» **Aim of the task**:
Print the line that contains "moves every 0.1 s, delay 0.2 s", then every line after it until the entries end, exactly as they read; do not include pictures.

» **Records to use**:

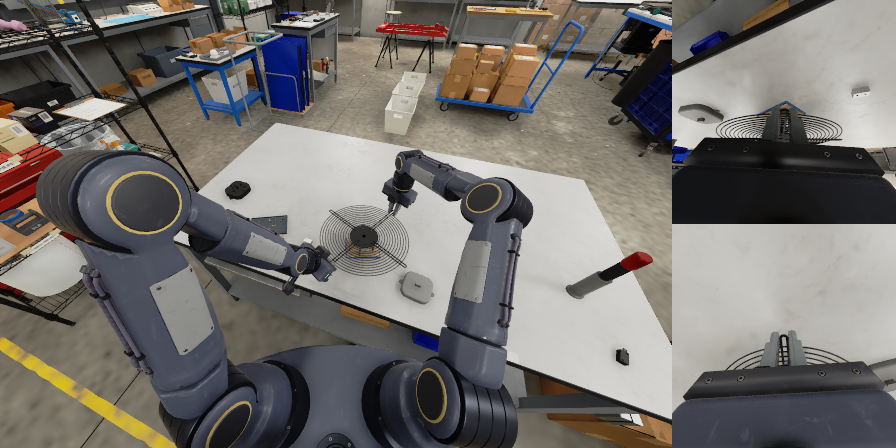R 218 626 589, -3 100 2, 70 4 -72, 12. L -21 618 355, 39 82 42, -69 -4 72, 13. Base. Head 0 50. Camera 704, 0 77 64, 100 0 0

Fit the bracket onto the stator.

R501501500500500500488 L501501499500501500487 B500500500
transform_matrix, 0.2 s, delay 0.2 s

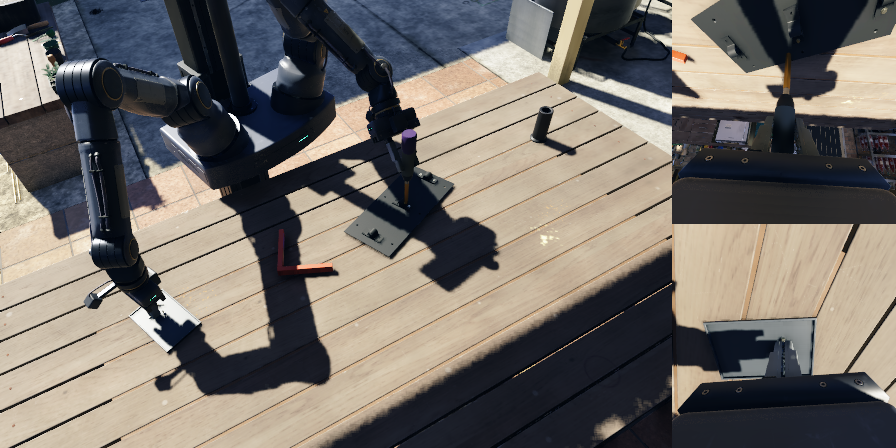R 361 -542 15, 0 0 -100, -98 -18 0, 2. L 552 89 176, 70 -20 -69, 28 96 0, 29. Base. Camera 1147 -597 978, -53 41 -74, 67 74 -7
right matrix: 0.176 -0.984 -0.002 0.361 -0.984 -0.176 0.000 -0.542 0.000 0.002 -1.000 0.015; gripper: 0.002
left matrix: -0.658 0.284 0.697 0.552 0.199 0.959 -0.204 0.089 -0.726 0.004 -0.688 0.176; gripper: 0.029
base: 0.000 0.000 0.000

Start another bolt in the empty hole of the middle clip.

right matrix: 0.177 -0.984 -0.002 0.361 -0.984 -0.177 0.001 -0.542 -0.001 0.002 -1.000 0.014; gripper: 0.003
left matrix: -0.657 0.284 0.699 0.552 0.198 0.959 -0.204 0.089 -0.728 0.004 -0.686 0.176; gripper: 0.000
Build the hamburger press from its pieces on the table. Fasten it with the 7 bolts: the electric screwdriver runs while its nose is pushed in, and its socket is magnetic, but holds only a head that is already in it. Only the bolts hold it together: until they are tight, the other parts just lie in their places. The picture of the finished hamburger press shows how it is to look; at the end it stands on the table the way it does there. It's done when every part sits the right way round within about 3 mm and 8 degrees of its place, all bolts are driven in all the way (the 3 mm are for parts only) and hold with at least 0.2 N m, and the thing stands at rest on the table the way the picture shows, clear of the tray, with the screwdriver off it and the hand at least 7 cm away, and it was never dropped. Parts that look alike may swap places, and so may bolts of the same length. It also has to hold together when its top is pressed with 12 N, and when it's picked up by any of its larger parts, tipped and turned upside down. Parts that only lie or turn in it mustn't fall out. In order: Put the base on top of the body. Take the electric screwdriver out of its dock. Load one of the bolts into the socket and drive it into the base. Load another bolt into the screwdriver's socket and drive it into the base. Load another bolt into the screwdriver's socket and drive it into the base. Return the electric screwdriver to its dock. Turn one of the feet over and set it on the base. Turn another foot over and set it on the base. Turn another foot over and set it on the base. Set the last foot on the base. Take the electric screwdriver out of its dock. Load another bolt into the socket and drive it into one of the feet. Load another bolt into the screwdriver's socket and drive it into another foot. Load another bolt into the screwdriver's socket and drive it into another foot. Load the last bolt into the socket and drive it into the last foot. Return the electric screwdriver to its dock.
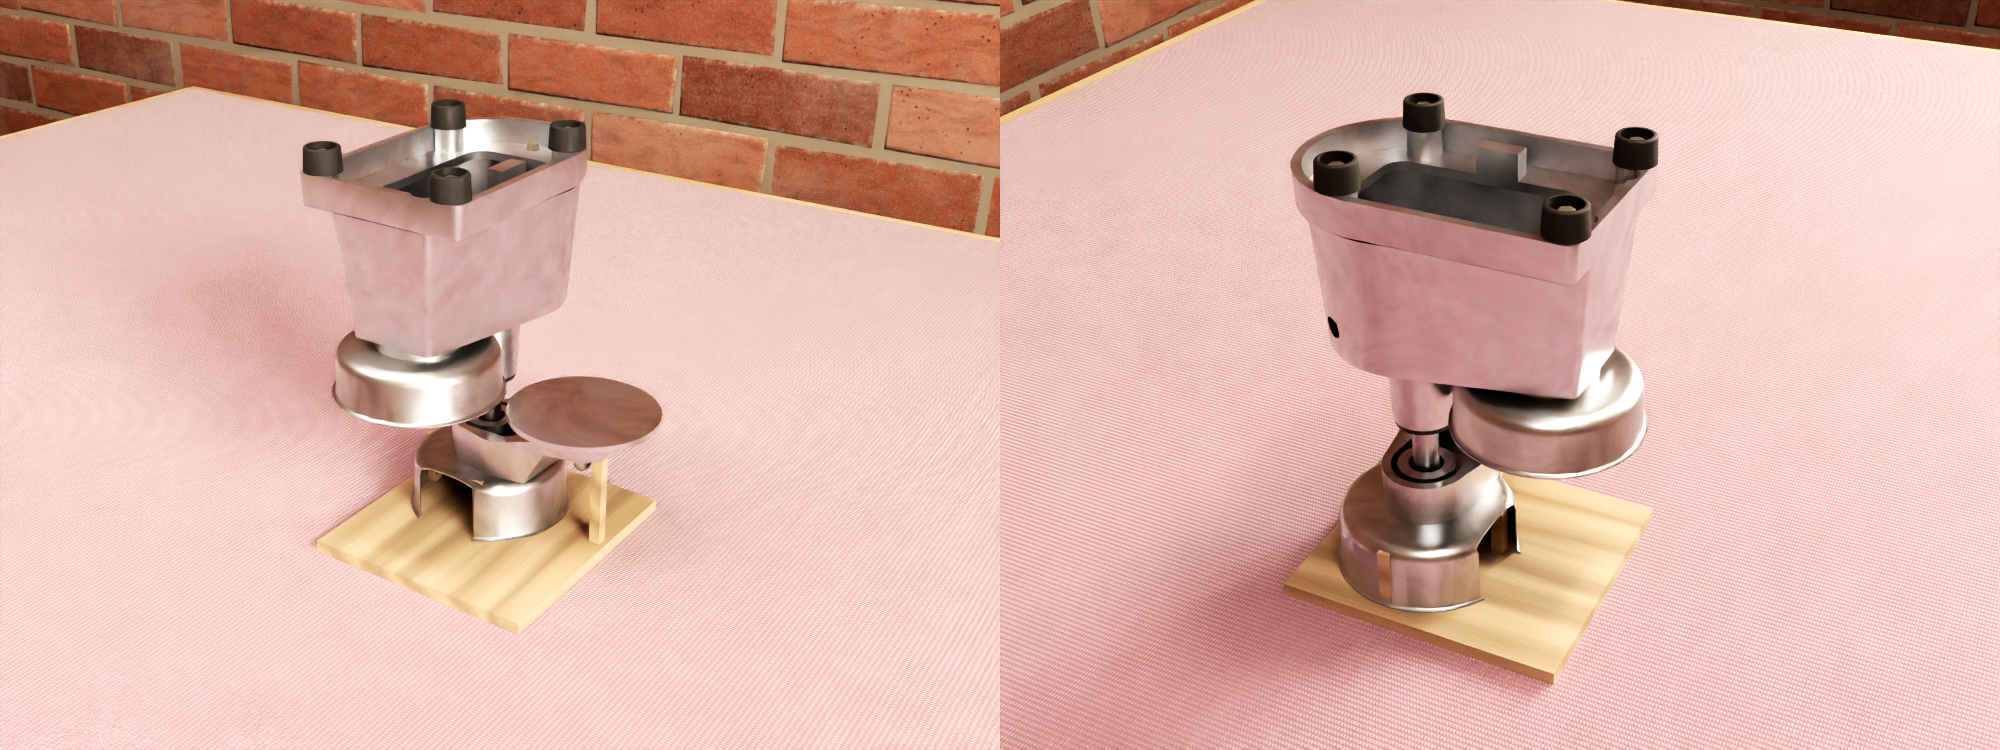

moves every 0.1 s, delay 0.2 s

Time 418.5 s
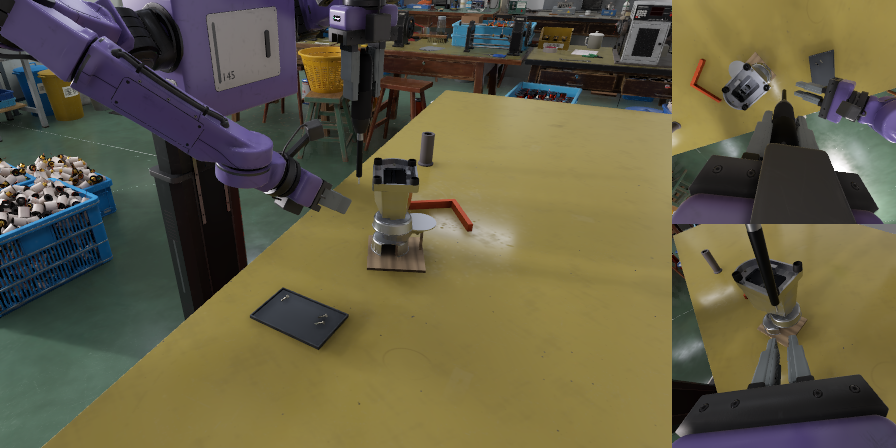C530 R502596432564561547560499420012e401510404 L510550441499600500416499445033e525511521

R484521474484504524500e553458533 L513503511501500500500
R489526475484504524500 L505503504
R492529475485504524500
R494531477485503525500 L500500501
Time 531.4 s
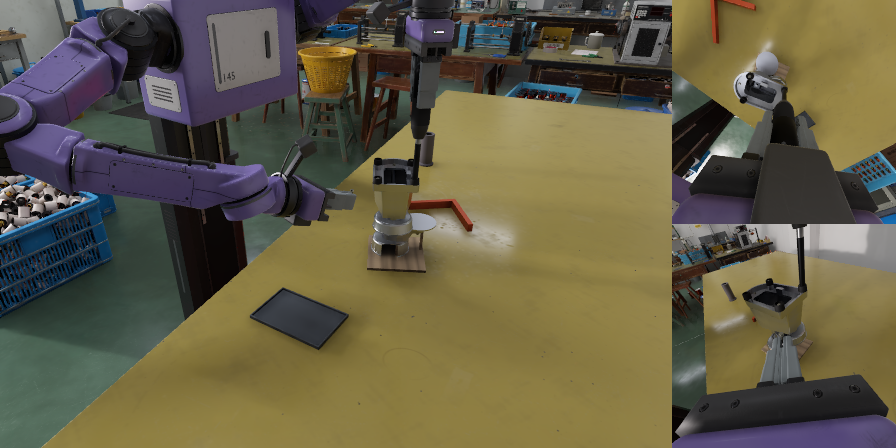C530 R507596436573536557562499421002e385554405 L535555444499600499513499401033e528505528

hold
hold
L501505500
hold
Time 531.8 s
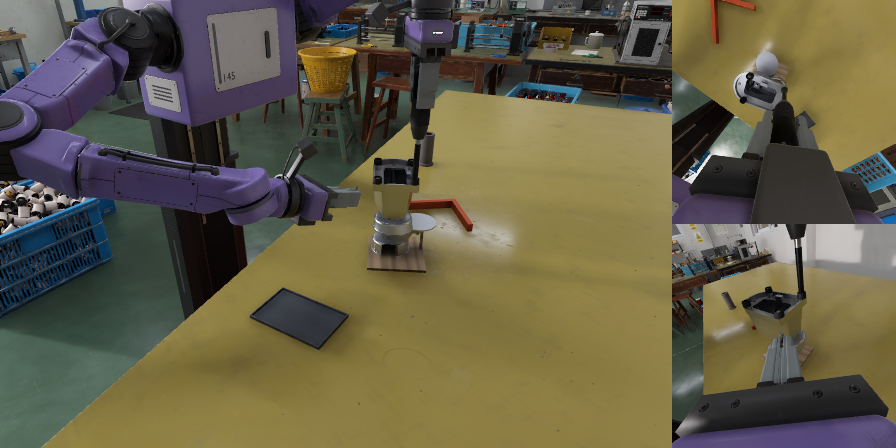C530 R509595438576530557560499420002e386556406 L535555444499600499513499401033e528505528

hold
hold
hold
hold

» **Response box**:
moves every 0.1 s, delay 0.2 s

Time 418.5 s
C530 R502596432564561547560499420012e401510404 L510550441499600500416499445033e525511521

R484521474484504524500e553458533 L513503511501500500500
R489526475484504524500 L505503504
R492529475485504524500
R494531477485503525500 L500500501
Time 531.4 s
C530 R507596436573536557562499421002e385554405 L535555444499600499513499401033e528505528

hold
hold
L501505500
hold
Time 531.8 s
C530 R509595438576530557560499420002e386556406 L535555444499600499513499401033e528505528

hold
hold
hold
hold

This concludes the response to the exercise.